The effective stress intensity factor is determined according to formula (1.12):
in the formula, deltaK eff As an effective stress intensity factor, Δσ eff For welding effective stress range Δσ eff =Uσ max (1-R eff ) D is the depth of the etching pit, K t To etch pit tip stress concentration coefficient,g (theta) is a welding angle correction parameter; />And G (θ) are respectively determined according to formulas (1.13), (1.14):
where q is the weld angle coefficient, q=ln [ (11.584-0.0588 θ)/2.30 ], θ is the weld angle, and B is the weld plate thickness.
K t Determined according to formula (1.15):
K t =GPR[w,l,d] (1.15)
wherein w, l and d are the length, width and depth of the etching pit respectively, and GPR is a Gaussian process regression model.
It should be noted that, the gaussian process regression model is obtained by the following method: obtaining the maximum value and the minimum value of the stress distribution of the etching pit under 120 groups of parameters with different sizes through finite element simulation, and respectively calculating the ratio sigma max0 ,σ 0 The average stress of the steel wire without etching pits is input by taking the length w, the width l and the depth d of the etching pits as GPR models, and the stress concentration coefficient K of the tip of the etching pits t And training the GPR model as model output so as to establish a trained GPR model for evaluating corrosion fatigue damage of the steel bridge, and predicting the stress concentration coefficient of the etching pit tip by adopting the model.

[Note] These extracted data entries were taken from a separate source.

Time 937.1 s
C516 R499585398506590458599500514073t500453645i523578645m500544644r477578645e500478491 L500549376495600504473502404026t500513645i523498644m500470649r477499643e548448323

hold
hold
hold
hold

The stress threshold value is determined according to the formula (1.16):
in the formula, deltaK th Is a stress threshold value; a, a th For corrosion fatigue crack growth threshold, a th Determined according to formula (1.17):
wherein b is 1 To corrosion fatigue strength coefficient b 1 -1/m; m is a crack propagation material parameter, and 3.0 is taken;
substitution of formulas (1.12), (1.16) into formula (1.1) can give formula (1.18):
step two: acquiring a series of direct actual measurement data of the undetermined parameter C in the corrosion fatigue crack propagation model through a corrosion fatigue crack propagation rate test, and establishing prior distribution of the undetermined parameter C;
it should be noted that, the undetermined parameter C in the corrosion fatigue crack growth rate test is a single-point continuous random variable, the statistical prior distribution of the direct actually measured data is compliant with normal distribution, the direct actually measured data of the undetermined parameter C refers to the actually measured value of the parameter C which can be directly measured according to different corrosion fatigue crack growth rate tests, and the prior distribution of the undetermined parameter C is expressed as follows in the formula (2.1):
wherein p is 0 (lnC) is an a priori distribution of the parameters lnC, lnC T As the direct measured value of the T moment parameter lnC, mu lnC 、σ lnC Respectively parameters lnC T Mean and standard deviation of (a).

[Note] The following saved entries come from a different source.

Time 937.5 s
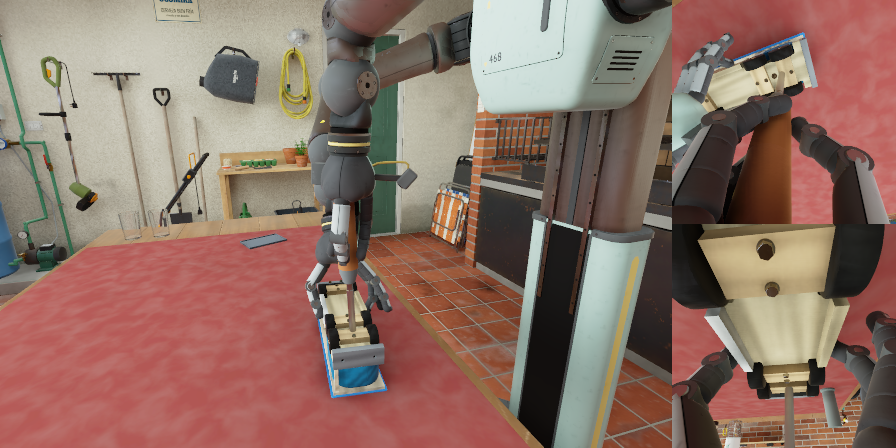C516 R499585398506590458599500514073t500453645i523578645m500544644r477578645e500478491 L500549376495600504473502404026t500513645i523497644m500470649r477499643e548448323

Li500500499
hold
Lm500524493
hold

Step three: constructing a corrosion fatigue crack propagation Bayesian network model according to the Bayesian network principle, and characterizing the uncertainty relation among variables, undetermined parameters C and observed data in the corrosion fatigue crack propagation model;
the corrosion fatigue crack propagation Bayesian network model is constructed according to the following method:
determining an effective stress intensity factor, a fatigue crack growth length and a fatigue crack calculation length as functional nodes; the fatigue load, the welding effective stress range, the welding residual stress, the stress concentration coefficient, the stress threshold value, the crack propagation material parameter and undetermined parameter C of the fatigue crack propagation model, the initial crack size and the geometric size are determined to be continuous nodes; determining the fatigue load cycle times and the fatigue crack observation length as an observation node; and determining the mutual physical dependency relationship of all nodes in the same moment and the time dependency relationship of all nodes in adjacent moments, and finally forming the Bayesian network structure considering the multivariable physical relationship.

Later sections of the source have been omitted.